Consider the function $y(t)=t^2+3$ which has derivative
$\frac{d}{dt}\left[t^3+3\right]=2t.$ We see that $y(t)=t^2+3$ is also a solution to the ODE. In fact we can add any constant to $t^2$ and have a solution. Our observation leads to a general form for all possible solutions for this differential equation $y(t)=t^2+C$ where $C$ is any real number. This solution is called the general solution for the ODE.

Consider another differential equation. In this example, the right-hand side of the ODE contains the function we are looking for: $\frac{dy}{dt}\left( t \right) = y\left( t \right)$ As before, we want to know what function $y(t)$ has a derivative equal to $y(t)$ ? In other words, what function has a derivative equal to itself? Again, an answer, $y(t)=e^{t}$ , comes to mind because we know $\frac{d}{dt}\left[e^t\right]=e^t$ . We have found a solution, but have we found all the solutions? Consider the function given by $y(t)=3e^t$ Taking the derivative gives $\frac{d}{dt}\left[3e^{t}\right]=3e^t.$ Therefore, $y(t)=3e^t$ is also a solution to the differential equation. In fact, the general solution to the ODE is $y(t)=Ce^t$ .

Typically, as we’ve seen, a differential equation has infinitely many solutions. The general solution for a differential equation is a description of all infinitely many solutions. The solutions are described using a parameter (arbitrary constant), in this case $C$ . Choosing a specific value for $C$ gives a single function, and that function solves the differential equation. A single function that solves a given differential equation is called a specific solution to the differential equation. The phrase particular solution is often used interchangeably with specific solution in this context. In this course we’ll stick to specific solution, but the two phrases are generally interchangeable.

Let us investigate another example: $\frac{dy}{dt}(t)=\cos⁡(t).$ We address the same question as before – what function $y(t)$ has a derivative equal to $\cos(t)$ ? One answer is $y(t)=\sin(t)$ . This function is a solution to the given differential equation. Motivated by our previous success, we look for the general solution as one of two possibilities: $y_1(t)=C \sin(t) \text{ or }y_2 (t)= \sin(t)+C$ where $C$ is a real number. In subsequent sections of this chapter, we will learn the methods for determining the correct solution directly. However, at this point we will simply guess and check both of the functions $y_1 (t)$ and $y_2 (t)$ . Plugging a function into a differential equation to see if the function satisfies the differential equation is called verifying a potential solution.

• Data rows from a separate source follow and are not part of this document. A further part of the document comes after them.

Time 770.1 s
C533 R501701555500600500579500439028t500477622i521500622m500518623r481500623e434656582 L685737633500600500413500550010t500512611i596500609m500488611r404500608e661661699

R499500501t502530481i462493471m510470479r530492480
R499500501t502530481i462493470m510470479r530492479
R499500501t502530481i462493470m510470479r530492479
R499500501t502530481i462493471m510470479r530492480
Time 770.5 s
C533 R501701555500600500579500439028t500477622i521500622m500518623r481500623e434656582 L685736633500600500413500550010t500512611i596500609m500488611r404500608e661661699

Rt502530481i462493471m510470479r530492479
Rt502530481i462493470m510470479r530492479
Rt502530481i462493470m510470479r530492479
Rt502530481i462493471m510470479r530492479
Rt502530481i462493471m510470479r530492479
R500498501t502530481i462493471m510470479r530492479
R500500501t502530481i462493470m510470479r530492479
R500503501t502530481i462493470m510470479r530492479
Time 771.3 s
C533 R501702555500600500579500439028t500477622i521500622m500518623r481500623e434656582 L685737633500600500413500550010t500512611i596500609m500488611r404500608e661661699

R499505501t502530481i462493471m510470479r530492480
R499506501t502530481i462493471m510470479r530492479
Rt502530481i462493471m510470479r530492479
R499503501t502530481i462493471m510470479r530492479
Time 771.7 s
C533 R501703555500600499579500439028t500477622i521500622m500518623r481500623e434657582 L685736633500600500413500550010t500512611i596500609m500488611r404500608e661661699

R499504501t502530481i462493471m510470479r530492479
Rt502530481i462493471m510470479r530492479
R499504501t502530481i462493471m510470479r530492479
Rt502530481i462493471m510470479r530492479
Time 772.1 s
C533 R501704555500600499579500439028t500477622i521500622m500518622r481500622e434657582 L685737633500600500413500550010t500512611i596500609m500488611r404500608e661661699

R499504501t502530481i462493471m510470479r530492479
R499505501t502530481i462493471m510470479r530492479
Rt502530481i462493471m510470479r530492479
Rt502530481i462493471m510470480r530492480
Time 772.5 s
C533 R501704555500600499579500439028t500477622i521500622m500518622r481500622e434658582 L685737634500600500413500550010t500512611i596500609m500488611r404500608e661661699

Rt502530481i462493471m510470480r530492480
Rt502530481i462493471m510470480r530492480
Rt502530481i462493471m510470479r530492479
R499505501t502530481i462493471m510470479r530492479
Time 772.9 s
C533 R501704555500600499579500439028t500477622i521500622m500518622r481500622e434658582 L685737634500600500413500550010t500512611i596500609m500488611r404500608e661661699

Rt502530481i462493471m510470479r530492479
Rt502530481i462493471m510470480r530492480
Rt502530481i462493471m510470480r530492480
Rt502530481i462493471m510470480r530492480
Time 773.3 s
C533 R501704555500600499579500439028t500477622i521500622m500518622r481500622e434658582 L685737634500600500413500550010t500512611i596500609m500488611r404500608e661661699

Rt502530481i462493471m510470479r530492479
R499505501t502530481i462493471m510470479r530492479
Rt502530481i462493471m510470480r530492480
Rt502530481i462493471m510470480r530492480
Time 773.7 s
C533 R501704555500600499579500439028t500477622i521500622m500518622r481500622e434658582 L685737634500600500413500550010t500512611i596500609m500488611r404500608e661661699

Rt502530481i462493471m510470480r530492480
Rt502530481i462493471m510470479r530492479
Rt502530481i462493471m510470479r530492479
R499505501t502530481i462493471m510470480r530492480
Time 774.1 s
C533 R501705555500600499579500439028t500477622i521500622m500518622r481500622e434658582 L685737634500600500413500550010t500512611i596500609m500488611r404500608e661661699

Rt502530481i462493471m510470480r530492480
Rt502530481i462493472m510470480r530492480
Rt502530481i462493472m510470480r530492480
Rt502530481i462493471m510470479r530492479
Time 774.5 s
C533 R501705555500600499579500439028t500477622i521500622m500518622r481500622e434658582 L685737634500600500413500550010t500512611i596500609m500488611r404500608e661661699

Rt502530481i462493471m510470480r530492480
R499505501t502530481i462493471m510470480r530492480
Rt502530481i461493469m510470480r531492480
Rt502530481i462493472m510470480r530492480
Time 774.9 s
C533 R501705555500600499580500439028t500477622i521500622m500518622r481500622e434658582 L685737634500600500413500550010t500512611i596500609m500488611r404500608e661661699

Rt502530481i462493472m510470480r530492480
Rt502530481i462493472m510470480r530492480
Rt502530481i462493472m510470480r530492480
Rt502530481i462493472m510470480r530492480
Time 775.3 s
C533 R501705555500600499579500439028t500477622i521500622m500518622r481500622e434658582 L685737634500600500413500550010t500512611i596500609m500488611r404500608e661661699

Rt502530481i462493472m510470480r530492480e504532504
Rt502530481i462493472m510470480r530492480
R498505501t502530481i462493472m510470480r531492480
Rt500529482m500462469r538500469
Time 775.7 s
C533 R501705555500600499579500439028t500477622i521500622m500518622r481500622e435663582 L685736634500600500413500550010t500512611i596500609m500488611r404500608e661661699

Taking the derivatives gives $\frac{d y_1(t)}{dt}=\frac{d}{dt}\left[C\sin(t)\right] = C\cos(t).$

$\frac{d y_2(t)}{dt}= \frac{d}{dt}\left[\sin(t)+C\right] = \cos(t).$ We can see that $y_1(t)$ does not satisfy the differential equation, while $y_2(t)$ does. It turns out that we have found the general solution to the differential equation, which is $y(t)=\sin(t)+C.$ To demonstrate the family of solutions idea, we have a graph of several solutions that correspond with varying values of the constant $C$ .

Throughout this chapter, it will be important to remember that solutions to differential equations are functions. The general solution to a differential equation is a description of infinitely many functions that all satisfy the differential equation; the description is achieved using a parameter, usually $C$ . A specific solution to the differential equation is a single function.

As we have demonstrated, we can always check to see if a function is a solution to an ODE. This is called verifying a potential solution. Consider the differential equation $y^{'}\left( t \right) = 2ty\left( t \right)$ We seek a function $y(t)$ whose derivative equals the function itself times $2t$ . Here are two candidate functions $y_1(t)=t^2\text{ and }y_2(t)=e^{t^2},$

and we will check these functions to see if they are solutions. To test the functions, we compute the expressions on both sides of the differential equation. It is common to write LHS to mean “the expression on the left-hand side of the equal sign”, and RHS to mean “the expression on the right-hand side of the equal sign”.

We start by testing the function $y_{1}\left( t \right) = t^{2}$ . $\begin{aligned} &\text{LHS:}\quad y_{1}^{'}\left( t \right) = 2t\\ &\text{RHS:}\quad 2ty_{1}\left( t \right) = 2t\cdot t^{2} = 2t^{3}\end{aligned}$

The LHS and RHS are not equal, so $y_{1}\left( t \right) = t^{2}$ is not a solution to the ODE.

We repeat the process with $y_2=e^{t^2}$ .

$\begin{aligned} &\text{LHS:}\quad y_{2}^{'}\left( t \right) = 2te^{t^{2}}.\\ &\text{RHS:}\quad 2ty_2(t)=2te^{t^2}.\end{aligned}$

Voila! We see that the LHS and RHS are equal. In other words the following is true $y_2'(t)=2te^{t^2}=2ty_2 (t).$ Thus, we know that $y_2=e^{t^2}$ is a solution to the differential equation.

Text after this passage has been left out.